Cloud technologies are experiencing exponential growth: back in 2013, the market was already valued at a very respectable US$53 billion, and now predictions for 2020 top US$191 billion!

The greatest advantage of Cloud services is their interoperability and flexibility, allowing individuals to access their data, files and applications anywhere, anytime, and from any device. The Cloud benefits companies too, allowing them to externalize aspects of their operations that would require considerable initial outlays and cumbersome management, yet are essential to their smooth functioning (software, servers).

Following is a quick overview of what to consider before deciding whether to adopt Cloud technologies.

Services offered

Cloud technologies offer three main types of service.

1. Infrastructure as a Service (IaaS).

This allows enterprises that are unable or unwilling to make massive investments in hardware and related maintenance to rent servers or space to store their data.
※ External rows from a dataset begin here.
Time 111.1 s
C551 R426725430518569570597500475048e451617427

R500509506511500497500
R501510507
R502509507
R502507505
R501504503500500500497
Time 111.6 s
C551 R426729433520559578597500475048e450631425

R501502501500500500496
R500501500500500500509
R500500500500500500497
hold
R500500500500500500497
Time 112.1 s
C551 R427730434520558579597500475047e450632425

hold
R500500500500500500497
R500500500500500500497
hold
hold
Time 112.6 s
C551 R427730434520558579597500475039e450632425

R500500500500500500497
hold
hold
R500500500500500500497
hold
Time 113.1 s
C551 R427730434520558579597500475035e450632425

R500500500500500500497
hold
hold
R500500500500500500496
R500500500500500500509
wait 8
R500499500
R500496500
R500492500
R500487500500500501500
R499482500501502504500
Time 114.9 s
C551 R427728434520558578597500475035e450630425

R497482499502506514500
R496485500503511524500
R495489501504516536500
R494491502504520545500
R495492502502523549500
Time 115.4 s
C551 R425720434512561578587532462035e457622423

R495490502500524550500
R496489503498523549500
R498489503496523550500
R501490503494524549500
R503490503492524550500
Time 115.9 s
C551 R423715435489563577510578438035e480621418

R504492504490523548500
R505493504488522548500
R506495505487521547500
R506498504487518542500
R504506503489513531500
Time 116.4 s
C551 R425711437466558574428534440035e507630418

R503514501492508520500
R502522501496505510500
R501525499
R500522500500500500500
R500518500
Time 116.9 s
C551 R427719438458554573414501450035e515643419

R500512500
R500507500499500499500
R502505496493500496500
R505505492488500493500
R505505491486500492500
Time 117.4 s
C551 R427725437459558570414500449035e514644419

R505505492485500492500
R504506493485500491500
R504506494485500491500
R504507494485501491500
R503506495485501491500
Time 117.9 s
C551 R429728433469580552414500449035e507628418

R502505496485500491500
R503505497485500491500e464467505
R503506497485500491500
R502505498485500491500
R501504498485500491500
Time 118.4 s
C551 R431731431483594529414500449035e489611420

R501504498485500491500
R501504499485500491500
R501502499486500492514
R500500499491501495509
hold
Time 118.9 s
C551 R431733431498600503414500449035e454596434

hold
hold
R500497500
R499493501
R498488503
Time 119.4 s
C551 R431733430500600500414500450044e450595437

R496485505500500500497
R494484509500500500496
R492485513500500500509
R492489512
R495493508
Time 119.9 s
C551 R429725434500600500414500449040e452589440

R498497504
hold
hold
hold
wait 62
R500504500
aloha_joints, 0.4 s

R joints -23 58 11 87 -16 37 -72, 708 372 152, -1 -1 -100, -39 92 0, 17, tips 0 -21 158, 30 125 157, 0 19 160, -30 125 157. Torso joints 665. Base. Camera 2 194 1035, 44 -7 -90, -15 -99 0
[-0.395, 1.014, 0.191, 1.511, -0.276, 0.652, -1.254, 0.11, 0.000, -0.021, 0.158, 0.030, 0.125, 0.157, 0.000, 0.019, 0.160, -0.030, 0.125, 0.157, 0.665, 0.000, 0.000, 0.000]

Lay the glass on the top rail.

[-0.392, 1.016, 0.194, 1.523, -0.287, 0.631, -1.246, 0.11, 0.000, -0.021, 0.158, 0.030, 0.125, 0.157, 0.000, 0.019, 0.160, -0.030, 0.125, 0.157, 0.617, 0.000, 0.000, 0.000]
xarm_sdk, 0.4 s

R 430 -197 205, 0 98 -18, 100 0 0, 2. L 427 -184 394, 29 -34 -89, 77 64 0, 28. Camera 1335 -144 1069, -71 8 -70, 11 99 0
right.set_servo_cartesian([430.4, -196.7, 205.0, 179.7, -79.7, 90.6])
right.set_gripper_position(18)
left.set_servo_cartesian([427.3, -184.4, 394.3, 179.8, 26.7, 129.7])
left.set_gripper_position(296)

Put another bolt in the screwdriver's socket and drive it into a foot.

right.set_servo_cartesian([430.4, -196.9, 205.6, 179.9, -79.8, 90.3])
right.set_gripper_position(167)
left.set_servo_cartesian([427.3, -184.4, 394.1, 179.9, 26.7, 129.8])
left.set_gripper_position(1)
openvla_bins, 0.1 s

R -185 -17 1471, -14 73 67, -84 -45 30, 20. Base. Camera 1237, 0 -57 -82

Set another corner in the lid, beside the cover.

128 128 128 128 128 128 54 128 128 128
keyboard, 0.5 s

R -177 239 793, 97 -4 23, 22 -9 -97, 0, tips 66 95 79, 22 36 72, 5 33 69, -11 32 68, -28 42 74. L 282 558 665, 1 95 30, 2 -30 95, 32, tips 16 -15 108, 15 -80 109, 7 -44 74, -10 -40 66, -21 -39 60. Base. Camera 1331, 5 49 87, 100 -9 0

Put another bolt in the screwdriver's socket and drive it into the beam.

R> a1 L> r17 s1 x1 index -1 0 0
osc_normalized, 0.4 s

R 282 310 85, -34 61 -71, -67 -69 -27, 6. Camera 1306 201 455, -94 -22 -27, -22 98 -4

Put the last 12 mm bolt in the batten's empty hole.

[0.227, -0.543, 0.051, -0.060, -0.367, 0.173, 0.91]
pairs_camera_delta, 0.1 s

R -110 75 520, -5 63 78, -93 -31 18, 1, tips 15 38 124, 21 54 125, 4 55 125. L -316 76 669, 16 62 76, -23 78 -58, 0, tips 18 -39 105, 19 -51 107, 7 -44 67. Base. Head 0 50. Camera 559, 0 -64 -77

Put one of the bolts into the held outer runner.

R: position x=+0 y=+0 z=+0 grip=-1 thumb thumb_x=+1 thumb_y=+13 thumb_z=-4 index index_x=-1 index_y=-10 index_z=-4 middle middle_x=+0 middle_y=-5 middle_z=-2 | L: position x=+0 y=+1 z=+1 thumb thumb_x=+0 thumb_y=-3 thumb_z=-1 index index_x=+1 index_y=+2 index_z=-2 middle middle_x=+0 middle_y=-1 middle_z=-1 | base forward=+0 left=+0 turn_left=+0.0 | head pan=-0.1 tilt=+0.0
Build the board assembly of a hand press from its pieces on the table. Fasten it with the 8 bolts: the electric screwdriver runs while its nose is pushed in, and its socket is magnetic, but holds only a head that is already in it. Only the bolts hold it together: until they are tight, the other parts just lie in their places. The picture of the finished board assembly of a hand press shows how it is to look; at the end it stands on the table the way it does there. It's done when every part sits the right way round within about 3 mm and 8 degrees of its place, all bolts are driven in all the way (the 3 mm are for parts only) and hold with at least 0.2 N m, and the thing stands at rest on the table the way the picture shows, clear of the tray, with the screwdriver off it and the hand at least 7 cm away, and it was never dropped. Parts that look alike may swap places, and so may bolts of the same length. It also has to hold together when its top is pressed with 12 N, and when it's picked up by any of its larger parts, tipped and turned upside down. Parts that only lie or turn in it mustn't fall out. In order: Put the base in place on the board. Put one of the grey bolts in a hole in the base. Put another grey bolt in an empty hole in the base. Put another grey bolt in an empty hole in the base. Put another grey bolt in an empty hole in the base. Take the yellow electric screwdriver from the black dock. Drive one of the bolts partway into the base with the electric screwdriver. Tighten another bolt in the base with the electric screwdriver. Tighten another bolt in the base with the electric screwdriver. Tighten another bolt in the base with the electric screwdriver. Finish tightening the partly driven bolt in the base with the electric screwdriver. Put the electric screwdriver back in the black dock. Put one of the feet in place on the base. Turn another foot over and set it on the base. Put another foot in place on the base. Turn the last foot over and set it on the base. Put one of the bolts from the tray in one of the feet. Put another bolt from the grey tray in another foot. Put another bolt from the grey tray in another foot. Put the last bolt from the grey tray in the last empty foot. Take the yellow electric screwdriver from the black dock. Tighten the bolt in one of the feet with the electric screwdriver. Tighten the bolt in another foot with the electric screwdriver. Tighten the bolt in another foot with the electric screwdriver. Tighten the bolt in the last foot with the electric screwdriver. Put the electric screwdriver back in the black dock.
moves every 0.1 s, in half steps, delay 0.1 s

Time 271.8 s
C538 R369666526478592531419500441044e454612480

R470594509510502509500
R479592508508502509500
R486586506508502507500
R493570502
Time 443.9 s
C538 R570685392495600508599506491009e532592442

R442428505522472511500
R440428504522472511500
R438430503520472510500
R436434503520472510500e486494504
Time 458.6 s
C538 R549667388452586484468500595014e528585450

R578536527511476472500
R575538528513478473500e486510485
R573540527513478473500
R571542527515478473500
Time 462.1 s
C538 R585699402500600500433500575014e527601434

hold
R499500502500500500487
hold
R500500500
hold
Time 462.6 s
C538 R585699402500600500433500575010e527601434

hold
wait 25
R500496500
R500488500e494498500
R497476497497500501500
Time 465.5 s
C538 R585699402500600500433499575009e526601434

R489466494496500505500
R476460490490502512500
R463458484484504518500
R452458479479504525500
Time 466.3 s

2. Software as a Service (SaaS).

This is by far the fastest-growing and most popular service. It follows the subscription model, with users paying per amount of time used, per data volume used, or for one-off use.

3. Platform as a Service (PaaS).

This variation of Cloud computing adds a preconfigured software environment to the infrastructure service. For example, for a virtual server, the server provider supplies, installs and maintains the operating system.

Long-term costs

Cloud technologies allow users to amortize their IT investment: the huge initial outlay to purchase hardware and software is replaced by a recurrent, fixed and predictable cost per user or per volume of use.

Besides saving on acquisition costs, companies also save on labour, since installation is no longer required and the Cloud services provider takes care of updates and other routine tasks.

But do your math; over the medium term, Cloud solutions may not be the most economical for you.

Security

At a time when IT security is crucial, how can you be positive that your data on the Cloud is actually protected? After all, threats abound, and hackers’ “exploits” are all over the news.

Your Cloud technology provider must be completely trustworthy. Make sure that potential providers follow best-practice standards, and check out Cloud technology assessment sites like Chekkt, which lists over 3,000 business technology tools and ranks them by level of user satisfaction, along with their comments.

Support

Since support and maintenance are no longer provided in-house, you must obtain the best support plan possible, ideally 24/7. Total time during which the service is unavailable should be as low as possible and should be guaranteed not to exceed 0.01%.

Trial periods

Before signing on with any given Cloud service provider, get a free trial or test their service through a pilot project. This trial period allows you not only to try out the tool, but also to better identify your needs and the level of service you require.

Exporting capabilities

Worst-case scenario, the Cloud solution may simply not work. This is why potential suppliers should provide an easy way to export data to an off-Cloud location. This feature could also be a life-saver in the event that the provider closes shop.

All in all, exceptional circumstances notwithstanding, the advantages of migrating to Cloud technologies usually outweigh the downsides. But as always, when dealing with data and business processes, due diligence is a must!